Yeah,that is what I want.

Comment From: zuiderkwast

Since streams are keys which are sharded in Redis Cluster, perhaps we should use sharded subscribe? And a special channel prefix to disambiguate from regular channels? Idea: SSUBSCRIBE __redis_stream__:mystream

Comment From: madolson

I think we should add a new command, because I think it would be good "resume" consuming from a stream with the same command as the caller.

XSUBSCRIBE STREAMS <stream_1> <id> <stream_2> <id_2>
XSUBSCRIBEGROUP STREAMS <stream_1> <id> <stream_2> <id_2> <whatever group arguments are>

To resume consuming from the ids they last saw on disconnect. It handles the "failure" mode better.

Comment From: hpatro

Interesting, I've seen reverse request as well to persist PUBSUB data to stream. We need to build some form of interoperability between these two.

Consumers who subscribe to the queue will push, and only push real-time data.This means that the redis consumes data by itself and push data to consumers in multiple threads. The consumers allow to lose data when it is busy and it can compensate for the lose data by the xread or other.

@chendali16 For the above, How do you intend to discover if there is a loss of data from the consumed data in pubsub mode?

Comment From: chendali16

Interesting, I've seen reverse request as well to persist PUBSUB data to stream. We need to build some form of interoperability between these two.

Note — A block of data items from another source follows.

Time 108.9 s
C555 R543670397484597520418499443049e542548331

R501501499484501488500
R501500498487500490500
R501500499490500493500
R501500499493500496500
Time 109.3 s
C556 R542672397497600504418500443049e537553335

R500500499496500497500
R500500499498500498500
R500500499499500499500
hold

Consumers who subscribe to the queue will push, and only push real-time data.This means that the redis consumes data by itself and push data to consumers in multiple threads. The consumers allow to lose data when it is busy and it can compensate for the lose data by the xread or other.

@chendali16 For the above, How do you intend to discover if there is a loss of data from the consumed data in pubsub mode?

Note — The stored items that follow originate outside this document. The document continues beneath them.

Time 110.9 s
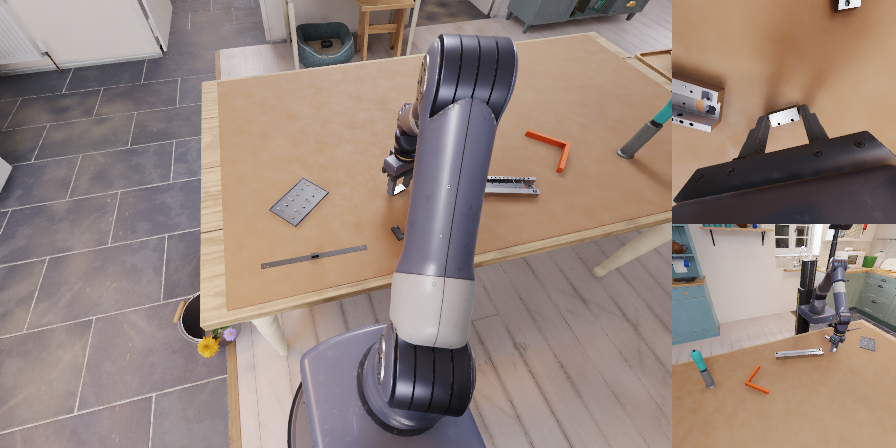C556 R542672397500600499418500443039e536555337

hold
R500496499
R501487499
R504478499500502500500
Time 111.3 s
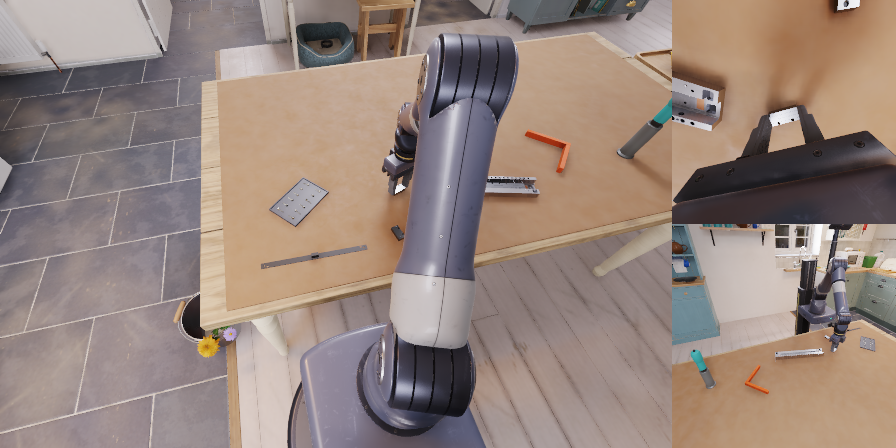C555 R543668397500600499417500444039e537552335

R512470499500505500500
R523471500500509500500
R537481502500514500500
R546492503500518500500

The data contains the increment sequence number.

Comment From: hpatro

I was thinking more on this.

@chendali16 Doesn't the BLOCK option in XREAD/XREADGROUP command solve this problem for you ?

Comment From: hpatro

@itamarhaber What are your thoughts on this?

Comment From: chendali16

I was thinking more on this.

@chendali16 Doesn't the BLOCK option in XREAD/XREADGROUP command solve this problem for you ?

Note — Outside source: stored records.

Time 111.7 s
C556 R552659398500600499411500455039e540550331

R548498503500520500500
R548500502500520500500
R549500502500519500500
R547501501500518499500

the BLOCK option still cannot solve the delay problem

Comment From: hpatro

@chendali16 If you put up a very large timeout period in the BLOCK option, wouldn't the behavior be similar to pub/sub and there won't be any delay in receiving the messages.

Comment From: hpatro

Realized that the client gets unblocked after single message is added to the streams. Doc needs to be updated https://github.com/redis/redis-doc/issues/1450

So, the the latency/delay issue still exists.

Comment From: joshgarnett

Hi All,

It looks like this has stalled, so I wanted to give another use case for the feature. I'm currently working on an app that is leveraging Redis for passing messages between clients (think chat system). Utilizing the sharded pubsub commands, I've been able to support over 500K clients connected to a cluster of Go apps, exchanging messages on 200K+ active Redis pubsub channels, with a client notification rate of close to 2M/s. I've been impressed with how far I've been able to push Redis and how low the latency is between clients.

There are some use cases though where having history of the messages would be super useful. Streams seems like a really good fit for this, but unfortunately quickly gets bottlenecked on XREAD calls. To reduce the number of active connections that need to be made, I've compressed the keyspace down to 200 shard keys (same pattern used for sharded pubsub). A go routine is created for each shard key, which then polls for new messages with XREAD. At scale, each XREAD call can be requesting messages for hundreds if not thousands of streams. The engine cpu utilization quickly becomes maxed out on each node in the cluster, resulting in much higher p95s for end to end latency and greatly reducing throughput.

Adding a subscribe pattern for streams should address this bottleneck as the redis server would avoid having to constantly recheck the same streams by polling commands.

Let me know if I can help clarify the use case further and thanks for everyones hard work on the project.